Of course none of this really matters, because it will never, ever happen. The unpredictability alone is no doubt reason enough, not to mention the zero-ish likelihood of the U.S. government reducing their own relevance by an order or two of magnitude by eliminating their ability to influence anything at all via tax policy.

But the biggest reason is in the last paragraph of the story. There is presently a segment of the population to whom governments provide everything from monthly cheques to free medicine to discounts on $2 bus fares. They scream bloody murder if anyone so much as broaches the subject of even tinkering with any of these entitlements, and they all vote - every time.

Maybe there is a scenario in which the U.S. government announces to these people that the price of everything is going up 23%, in order to benefit everyone but them. This scenario, such as it is, begins with Satan performing a triple lutz.


At 12:51 p.m., Blogger Laurent said...

"I assume the tax will be applied to all imported goods, unless they intend on making reimportation the largest industry in America. Trade war, anyone?"

Um, no. What free trade agreements and international trade organizations like the WTO seek to eliminate are discriminatory treatments between domestic and foreign goods. As long as imported goods are not subject to higher taxes than domestic goods are, there is no ground to start a trade war nor to complain about a breach of international free trade.

Indeed, one of the reason the Mulroney government instated the GST was to adapt to the realities of a free trade environment. Before that, there was a manufacturer's tax that was applied on goods manufactured in Canada. Of course, except by import tariffs, this tax could not be applied to foreign goods.

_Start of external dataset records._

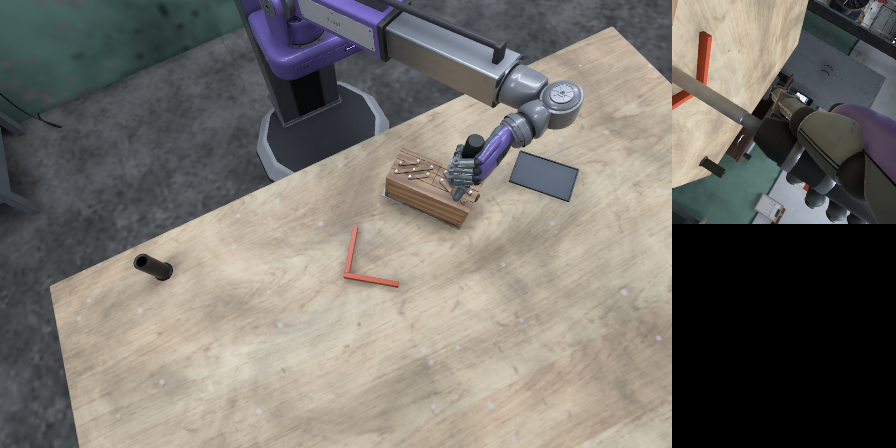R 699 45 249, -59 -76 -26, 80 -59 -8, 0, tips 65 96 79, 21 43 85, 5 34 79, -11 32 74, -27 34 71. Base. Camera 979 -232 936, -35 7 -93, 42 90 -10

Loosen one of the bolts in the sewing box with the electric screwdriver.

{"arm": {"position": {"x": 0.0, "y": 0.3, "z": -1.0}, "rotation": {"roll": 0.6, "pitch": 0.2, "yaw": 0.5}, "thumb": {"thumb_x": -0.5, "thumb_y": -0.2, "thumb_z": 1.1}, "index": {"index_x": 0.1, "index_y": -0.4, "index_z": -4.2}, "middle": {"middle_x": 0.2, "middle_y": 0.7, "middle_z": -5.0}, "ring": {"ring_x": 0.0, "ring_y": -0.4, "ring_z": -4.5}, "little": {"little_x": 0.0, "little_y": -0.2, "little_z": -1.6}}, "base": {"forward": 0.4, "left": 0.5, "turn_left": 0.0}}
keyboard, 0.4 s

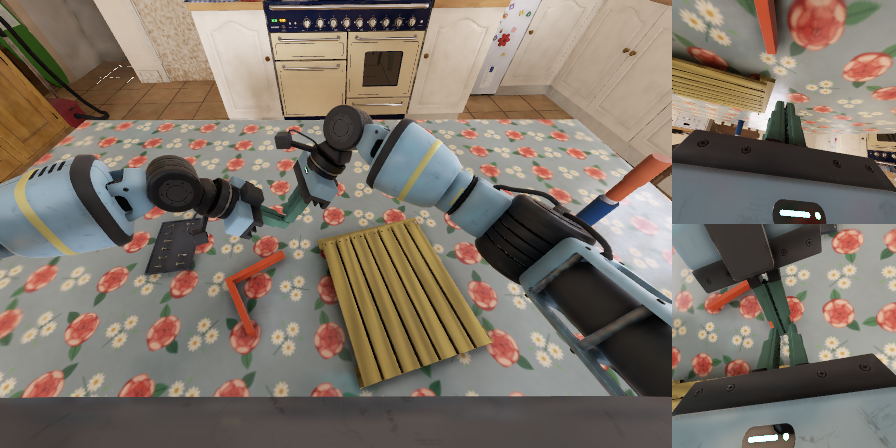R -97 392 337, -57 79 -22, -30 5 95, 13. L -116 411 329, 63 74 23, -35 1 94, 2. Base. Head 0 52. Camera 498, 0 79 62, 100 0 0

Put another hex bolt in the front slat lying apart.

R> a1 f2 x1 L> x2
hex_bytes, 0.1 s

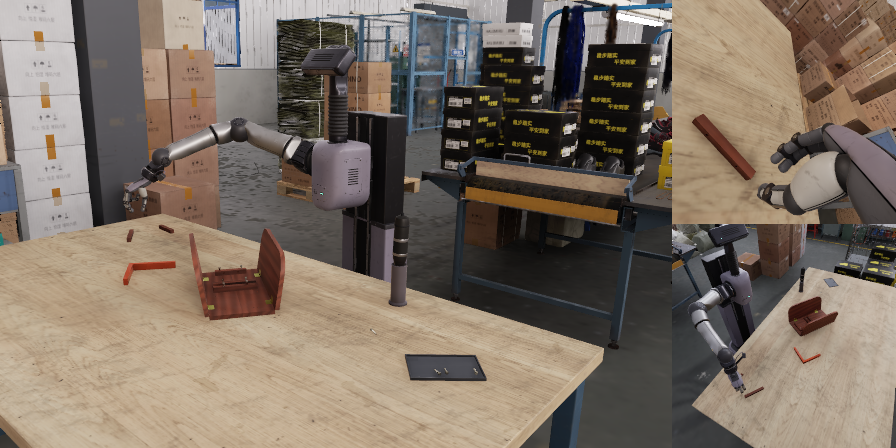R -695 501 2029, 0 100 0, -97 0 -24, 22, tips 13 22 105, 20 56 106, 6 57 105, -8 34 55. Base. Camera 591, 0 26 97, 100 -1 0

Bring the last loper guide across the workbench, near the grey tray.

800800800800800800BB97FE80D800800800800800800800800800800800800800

The only way to put domestic and foreign products back on an equal footing was to eliminate this manufacturer's tax and instate the GST.

At 3:23 p.m., Blogger Matt said...

I understand your argument, Laurent, but I think there would be major trade disputes. The sales tax on domestic and foreign goods is the same, but would traders view this as having their goods treated the same? I doubt it.

As Rep. Linder notes, this is an incredible way to promote manufacturing because the government takes nothing in the process. There are dozens of countries that would line up to argue that U.S. production is being "subsidized" by U.S. consumers, which, relative to the way every other country does it, they are.

I'm not an expert on the softwood lumber dispute, but isn't there an analogy here (with the U.S. being on the other side)? The U.S. argues that Canadian lumber is dumped/subsidized, because Canada doesn't charge what the U.S. considers market value for trees on Crown land. That is, the U.S. considers it a "subsidy" when Canada avoids input costs that cannot be avoided in the U.S. - and this argument would be turned around on them under this new tax regime.

Again, maybe the analogy is crappy, but there would be disputes galore. Even just look at it politically: if the U.S. institutes a tax regime which, as a stated purpose, encourages mass movement of manufacturing to the U.S. from other jurisdictions, do you think the other jurisdictions are going to take it lying down? The first reaction, I am confident, will not be to mimic the U.S. tax regime.

At 10:42 a.m., Blogger Laurent said...

Well, there was no foreign outcry when the Mulroney government instated the GST. Most (and perhaps all) European countries have national value-added taxes (similar to the proposed US sales taxes) and France's VAT is almost as high (around 20%) as the proposed US sales taxes would be. I don't see why a US sales taxes would be a breach of international free trade while all of the above-mentioned taxes have never been considered as such.

I see your point about how this plan could cause outcry from outside the United States, but it has nothing to do with the instatement of a sales tax; it has everything to do with the abolition of the income tax. The 'international community' would accuse the US of setting up a 'fiscal paradise', which is a codeword for saying it is breaking up the fiscal cartel of the national governments.